Respondents were not allowed to select both scenarios; the question was framed this way in order to encourage a spirited and deeply considered written elaboration about the potential of a future with unimaginable amounts of data available to people and organizations. While about half agreed with the statement that Big Data will yield a positive future, many who chose that view observed that this choice is their hope more than their prediction. A significant number of the survey participants said while they chose the positive or the negative result they expect the true outcome in 2020 will be a little bit of both scenarios.

Respondents were asked to read the alternative visions and give narrative explanations for their answers using the following guideline questions, “What impact will Big Data have in 2020? What are the positives, negatives, and shades of grey in the likely future you anticipate? How will use of Big Data change analysis of the world, change the way business decisions are made, change the way that people are understood?”

Here are some of the major themes and arguments they made:

Those who see mostly positives for the future of Big Data share the upside

By 2020, the use of Big Data will improve our understanding of ourselves and the world .

“Media and regulators are demonizing Big Data and its supposed threat to privacy,” noted Jeff Jarvis, professor, pundit and blogger. “Such moral panics have occurred often thanks to changes in technology…But the moral of the story remains: there is value to be found in this data, value in our newfound publicness. Google’s founders have urged government regulators not to require them to quickly delete searches because, in their patterns and anomalies, they have found the ability to track the outbreak of the flu before health officials could and they believe that by similarly tracking a pandemic, millions of lives could be saved. Demonizing data, big or small, is demonizing knowledge, and that is never wise.”

Sean Mead, director of analytics at Mead, Mead & Clark, Interbrand, added: “Large, publicly available data sets, easier tools, wider distribution of analytics skills, and early stage artificial intelligence software will lead to a burst of economic activity and increased productivity comparable to that of the Internet and PC revolutions of the mid to late 1990s. Social movements will arise to free up access to large data repositories, to restrict the development and use of AIs, and to ‘liberate’ AIs.”
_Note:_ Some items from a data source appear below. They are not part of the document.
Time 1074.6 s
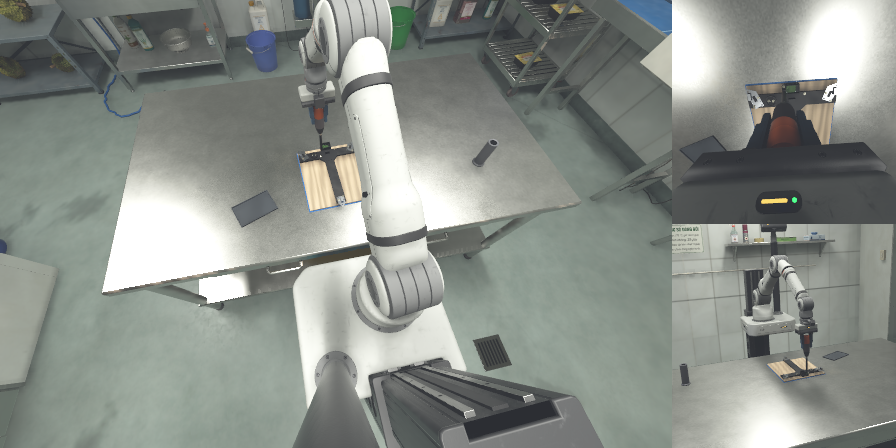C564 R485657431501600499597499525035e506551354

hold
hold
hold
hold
David Weinberger of Harvard University’s Berkman Center observed, “We are just beginning to understand the range of problems Big Data can solve, even though it means acknowledging that we’re less unpredictable, free, madcap creatures than we’d like to think. It also raises the prospect of some of our most important knowledge will consist of truths we can’t understand because our pathetic human brains are just too small.”

“Big Data is the new oil,” said Bryan Trogdon, an entrepreneur and user-experience professional. “The companies, governments, and organizations that are able to mine this resource will have an enormous advantage over those that don’t. With speed, agility, and innovation determining the winners and losers, Big Data allows us to move from a mindset of ‘measure twice, cut once’ to one of ‘place small bets fast.’”
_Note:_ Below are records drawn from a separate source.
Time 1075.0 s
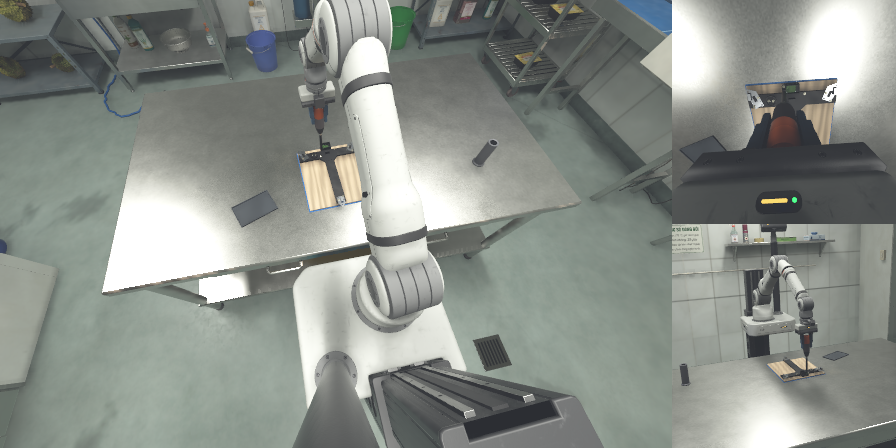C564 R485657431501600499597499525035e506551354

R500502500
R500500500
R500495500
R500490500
“Nowcasting,” real-time data analysis, and pattern recognition will surely get better.

Hal Varian, chief economist at Google, wrote: “I’m a big believer in nowcasting. Nearly every large company has a real-time data warehouse and has more timely data on the economy than our government agencies. In the next decade we will see a public/private partnership that allows the government to take advantage of some of these private-sector data stores. This is likely to lead to a better informed, more pro-active fiscal and monetary policy.”

“Global climate change will make it imperative that we proceed in this direction of nowcasting to make our societies more nimble and adaptive to both human-caused environmental events and extreme weather events or decadal scale changes,” wrote Gina Maranto, co-director for ecosystem science and coordinator, graduate program in environmental science at the University of Miami. “Coupled with the data, though, we must have a much better understanding of decision making, which means extending knowledge about cognitive biases, about boundary work (scientists, citizens, and policymakers working together to weigh options on the basis not only of empirical evidence but also of values).”

And Tiffany Shlain, director and producer of the film Connected and founder of The Webby Awards, maintained: “Big Data allows us to see patterns we have never seen before. This will clearly show us interdependence and connections that will lead to a new way of looking at everything. It will let us see the ‘real-time’ cause and effect of our actions. What we buy, eat, donate, and throw away will be visual in a real-time map to see the ripple effect of our actions. That could only lead to mores-conscious behavior.”

The good of Big Data will outweigh the bad. User innovation could lead the way, with “do-it-yourself analytics.”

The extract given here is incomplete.